Mahaley: I see vouchers as just one of the tools that they [Religious Right] use to dismantle a public institution, and schools aren’t the only public institution that they’re dismantling. They’re simultaneously dismantling the courts, and they’re simultaneously undermining faith in other public institutions. It’s all part of a long-range plan to galvanize the power and control that they are currently enjoying.
It’s really terrifying, but because of vouchers and because we’ve been able to really articulate a very good argument against vouchers, we can use that as a way of outlining the bigger picture. I think we have been successful in bringing together a very broad coalition of people who are willing to work against the radical right now. For example, the League of Women Voters has taken a strong position against school vouchers. We’ve got democracy organizations that are now taking stands against school vouchers because it’s been clear that it’s been an infringement of the First Amendment, and when you start chipping away at those rights, you can see how that undermines the democracy as a whole. I think that we are being effective in exposing [vouchers] as one particular method that the radical right is using in their broader arsenal of weapons to change our way of life in America.
I’m really pleased to know that Texas has been able to resist having vouchers passed, and other Southern states in the Bible belt are starting to see it and pushing back, and I think that we’re building a broad coalition here in North Carolina to push back on it. The power here in North Carolina is so concentrated right now and so cemented that it’s really hard to stop anything, but we’re really starting to see it erode. I think we’re seeing some hope on the horizon.
Q: What do you think are some of the most pressing religious freedom/church-state separation issues we face on the national stage today?

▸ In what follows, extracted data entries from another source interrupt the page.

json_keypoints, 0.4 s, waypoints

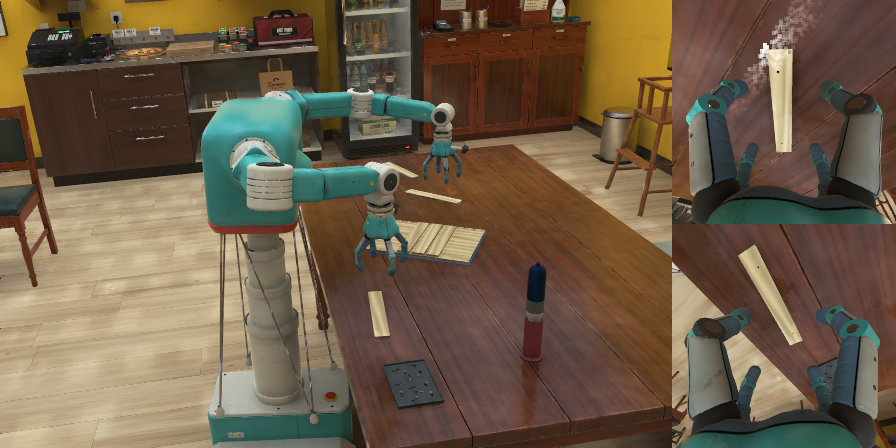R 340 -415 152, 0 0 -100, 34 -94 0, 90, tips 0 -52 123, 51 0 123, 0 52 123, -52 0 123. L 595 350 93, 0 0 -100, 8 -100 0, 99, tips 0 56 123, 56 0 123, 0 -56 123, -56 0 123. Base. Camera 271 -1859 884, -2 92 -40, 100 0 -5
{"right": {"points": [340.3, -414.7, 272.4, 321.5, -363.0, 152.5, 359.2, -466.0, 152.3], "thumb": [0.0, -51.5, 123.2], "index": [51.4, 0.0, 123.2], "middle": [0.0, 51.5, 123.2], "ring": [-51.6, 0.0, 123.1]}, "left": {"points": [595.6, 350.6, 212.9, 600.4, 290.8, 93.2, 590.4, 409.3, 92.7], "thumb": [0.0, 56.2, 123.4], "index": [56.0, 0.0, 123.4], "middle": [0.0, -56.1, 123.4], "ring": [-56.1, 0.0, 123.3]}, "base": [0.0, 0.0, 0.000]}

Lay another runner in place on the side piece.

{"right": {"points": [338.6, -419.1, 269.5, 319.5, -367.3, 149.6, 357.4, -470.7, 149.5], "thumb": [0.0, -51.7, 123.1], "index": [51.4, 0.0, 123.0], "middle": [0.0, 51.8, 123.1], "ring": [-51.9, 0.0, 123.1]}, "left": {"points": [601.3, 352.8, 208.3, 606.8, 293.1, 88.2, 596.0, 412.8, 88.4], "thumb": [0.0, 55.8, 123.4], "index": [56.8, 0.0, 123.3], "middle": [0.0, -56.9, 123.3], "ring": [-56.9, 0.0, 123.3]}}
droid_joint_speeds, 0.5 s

Mahaley: On the national stage, it’s like we’re in this bizarre land of Trump forming this unholy alliance with the Religious Right. He is propagating this notion that we are a Christian nation, and it’s such a hard thing to push back on when we’re also fighting so hard on so many issues every single day. It’s like we’re playing whack-a-mole with all these other issues. The undertone of all of this is because we’re a “Christian nation,” God will make it all right. And so it turns what really should be something very private and very sacred – literally sacred – it turns it into this kind of toxic, weaponized religion that people start pushing back on.
What’s really interesting for me is because I’m a Unitarian humanist and I’m a member of the American Humanist Association, since Trump got elected, it has made me even more committed to attending my services every week and to being more grounded in my Unitarian Universalist principles and to pull that community around me as part of my self-care plan.

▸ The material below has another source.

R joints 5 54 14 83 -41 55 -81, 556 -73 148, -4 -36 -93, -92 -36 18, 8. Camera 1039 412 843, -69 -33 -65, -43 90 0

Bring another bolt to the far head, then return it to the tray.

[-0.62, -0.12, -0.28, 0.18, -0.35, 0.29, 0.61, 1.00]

Q: What has been the most rewarding part of your AU experience?
Mahaley: I have had the opportunity to network with people. I have been able to be at the table with the president of the North Carolina Association of Educators. I’ve been able to be at the table with the executive director of the North Carolina Council of Churches and more. It has just been a very rewarding experience to build coalitions with other people who have a similar worldview, and that worldview is that we are better off together and we have an obligation to one another to build a better world.
Q: Is there anything else you’d like to add that I haven’t touched on?
Mahaley: I think that it’s both a blessing and a curse for Americans United that we are a single-issue advocacy group. Seventy-one years ago, when Americans United was formed, it made sense to be laser-focused on a single issue because it would pop up that way, but because of the way the Religious Right has strategized and coordinated such an insidious scourge on the American democracy, it [church-state separation] has become intersectional with every other issue that there is.